Files
turboquant/docs/DFLASH_APPLE_SILICON.md

125 lines
3.6 KiB
Markdown
Raw Normal View History

# DFlash on Apple Silicon
This repo now carries a **Gitea-first benchmark harness** for evaluating whether upstream **DFlash on MLX** is worth adding to the local Apple Silicon inference stack.
## Why
The headline `Kimi K2.6 + DFlash` benchmark was measured on `8x MI300X` with huge RAM and ROCm patches. That exact recipe is not a fit for a `36 GB` Apple Silicon Mac.
What *is* relevant locally is the upstream `z-lab/dflash` MLX path, which can benchmark smaller matched target/draft pairs that fit on Apple Silicon.
## Current repo entry point
Use:
```bash
python3 benchmarks/dflash_apple_silicon.py --machine-label "M3 Max 36GB"
```
This prints a benchmark report template with:
- the selected model/draft pair
- exact setup commands
- the upstream MLX benchmark command
- baseline comparison guidance
Write the template to a file:
```bash
python3 benchmarks/dflash_apple_silicon.py \
--machine-label "M3 Max 36GB" \
--output benchmarks/reports/dflash_m3max_36gb.md
```
Emit the underlying plan as JSON:
```bash
python3 benchmarks/dflash_apple_silicon.py --format json
```
## Selection logic
Today the planner uses two upstream-supported MLX pairs:
- `qwen35-9b`
- base: `Qwen/Qwen3.5-9B`
- draft: `z-lab/Qwen3.5-9B-DFlash`
- chosen for ~28 GB+ machines
- `qwen35-4b`
- base: `Qwen/Qwen3.5-4B`
- draft: `z-lab/Qwen3.5-4B-DFlash`
- fallback for tighter-memory Macs
On a `36 GB` Mac, the default recommendation is `qwen35-9b`.

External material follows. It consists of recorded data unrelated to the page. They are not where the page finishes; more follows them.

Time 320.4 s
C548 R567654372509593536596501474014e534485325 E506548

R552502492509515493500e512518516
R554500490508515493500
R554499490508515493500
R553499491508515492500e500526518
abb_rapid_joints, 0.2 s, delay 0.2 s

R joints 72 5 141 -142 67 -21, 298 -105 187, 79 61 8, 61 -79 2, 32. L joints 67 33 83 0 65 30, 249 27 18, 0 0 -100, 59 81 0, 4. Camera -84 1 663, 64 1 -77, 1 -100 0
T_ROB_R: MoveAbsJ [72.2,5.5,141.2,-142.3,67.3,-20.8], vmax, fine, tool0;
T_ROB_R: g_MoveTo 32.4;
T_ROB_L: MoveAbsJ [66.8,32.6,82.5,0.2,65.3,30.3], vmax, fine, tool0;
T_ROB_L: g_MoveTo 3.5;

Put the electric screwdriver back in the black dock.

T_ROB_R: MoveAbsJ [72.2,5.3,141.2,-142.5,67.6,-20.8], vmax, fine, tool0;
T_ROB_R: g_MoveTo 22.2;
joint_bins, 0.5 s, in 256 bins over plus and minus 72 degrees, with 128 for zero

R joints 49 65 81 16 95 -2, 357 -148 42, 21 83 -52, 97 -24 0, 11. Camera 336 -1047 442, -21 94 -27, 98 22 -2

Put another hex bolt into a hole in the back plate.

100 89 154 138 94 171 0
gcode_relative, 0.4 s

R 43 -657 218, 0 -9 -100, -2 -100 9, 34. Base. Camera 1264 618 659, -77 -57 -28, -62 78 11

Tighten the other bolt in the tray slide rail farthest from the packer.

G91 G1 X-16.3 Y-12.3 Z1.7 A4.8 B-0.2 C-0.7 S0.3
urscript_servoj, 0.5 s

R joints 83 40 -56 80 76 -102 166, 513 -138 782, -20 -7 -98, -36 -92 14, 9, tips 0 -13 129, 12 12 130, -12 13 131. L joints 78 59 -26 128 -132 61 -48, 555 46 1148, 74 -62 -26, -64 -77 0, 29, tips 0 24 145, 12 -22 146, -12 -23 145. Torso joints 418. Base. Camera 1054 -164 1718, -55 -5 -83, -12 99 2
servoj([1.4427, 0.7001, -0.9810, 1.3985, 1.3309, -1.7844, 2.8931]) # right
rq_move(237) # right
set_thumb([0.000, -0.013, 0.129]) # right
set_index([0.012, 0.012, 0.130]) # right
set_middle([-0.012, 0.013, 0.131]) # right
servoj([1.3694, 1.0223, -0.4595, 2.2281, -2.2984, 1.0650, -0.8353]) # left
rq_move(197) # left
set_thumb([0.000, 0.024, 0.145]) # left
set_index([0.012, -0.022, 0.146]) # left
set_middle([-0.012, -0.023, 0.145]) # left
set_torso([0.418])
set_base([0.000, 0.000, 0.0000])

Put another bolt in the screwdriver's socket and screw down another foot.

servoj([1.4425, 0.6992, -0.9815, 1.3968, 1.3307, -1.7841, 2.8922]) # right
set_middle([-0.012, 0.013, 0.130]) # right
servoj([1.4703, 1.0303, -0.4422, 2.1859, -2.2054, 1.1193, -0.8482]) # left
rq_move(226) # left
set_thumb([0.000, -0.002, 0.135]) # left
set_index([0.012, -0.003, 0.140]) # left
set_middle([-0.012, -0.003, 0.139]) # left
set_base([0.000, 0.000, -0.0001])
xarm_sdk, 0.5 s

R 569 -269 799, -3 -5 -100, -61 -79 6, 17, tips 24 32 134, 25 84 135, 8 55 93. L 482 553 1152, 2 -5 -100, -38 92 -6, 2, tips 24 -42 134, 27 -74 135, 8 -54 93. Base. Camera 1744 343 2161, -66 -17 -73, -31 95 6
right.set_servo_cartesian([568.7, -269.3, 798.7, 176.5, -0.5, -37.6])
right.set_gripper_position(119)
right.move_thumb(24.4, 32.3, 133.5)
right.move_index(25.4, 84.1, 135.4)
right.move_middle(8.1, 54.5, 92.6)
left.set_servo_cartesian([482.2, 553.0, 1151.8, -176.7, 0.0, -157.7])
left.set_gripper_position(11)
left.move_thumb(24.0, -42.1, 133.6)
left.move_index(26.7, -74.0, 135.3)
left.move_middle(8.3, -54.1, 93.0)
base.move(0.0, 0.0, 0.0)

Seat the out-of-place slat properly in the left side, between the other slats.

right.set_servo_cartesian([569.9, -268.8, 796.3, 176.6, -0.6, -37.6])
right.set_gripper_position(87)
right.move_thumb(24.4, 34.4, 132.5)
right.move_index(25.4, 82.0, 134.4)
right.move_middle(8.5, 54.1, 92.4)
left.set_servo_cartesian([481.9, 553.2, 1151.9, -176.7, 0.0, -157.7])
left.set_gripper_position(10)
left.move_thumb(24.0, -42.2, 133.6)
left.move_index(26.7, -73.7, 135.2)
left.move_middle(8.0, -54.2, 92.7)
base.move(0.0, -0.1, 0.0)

**Issue #154 mitigation:** The 9B pair uses `--draft-sliding-window-size 2048` instead of
the upstream default of 4096. The larger window causes a Metal GPU timeout on Apple
Silicon (kIOGPUCommandBufferCallbackErrorTimeout). See issue #154 for details.
## Pilot result
A first live Apple Silicon run with the 4B pair has been captured in:
- `benchmarks/reports/dflash_m3max_36gb_qwen35_4b_pilot.md`
Pilot command:
```bash
python -m dflash.benchmark --backend mlx \
--model Qwen/Qwen3.5-4B \
--draft-model z-lab/Qwen3.5-4B-DFlash \
--dataset gsm8k \
--max-samples 1 \
--enable-thinking \
--draft-sliding-window-size 4096
```
Pilot outcome on this Mac:
- baseline throughput: `22.35 tok/s`
- DFlash throughput: `46.78 tok/s`
- decoding speedup: `2.09x`
Treat that as a **directional proof**, not a final decision benchmark. The next step is the fuller comparison slice against plain MLX or llama.cpp speculative decoding.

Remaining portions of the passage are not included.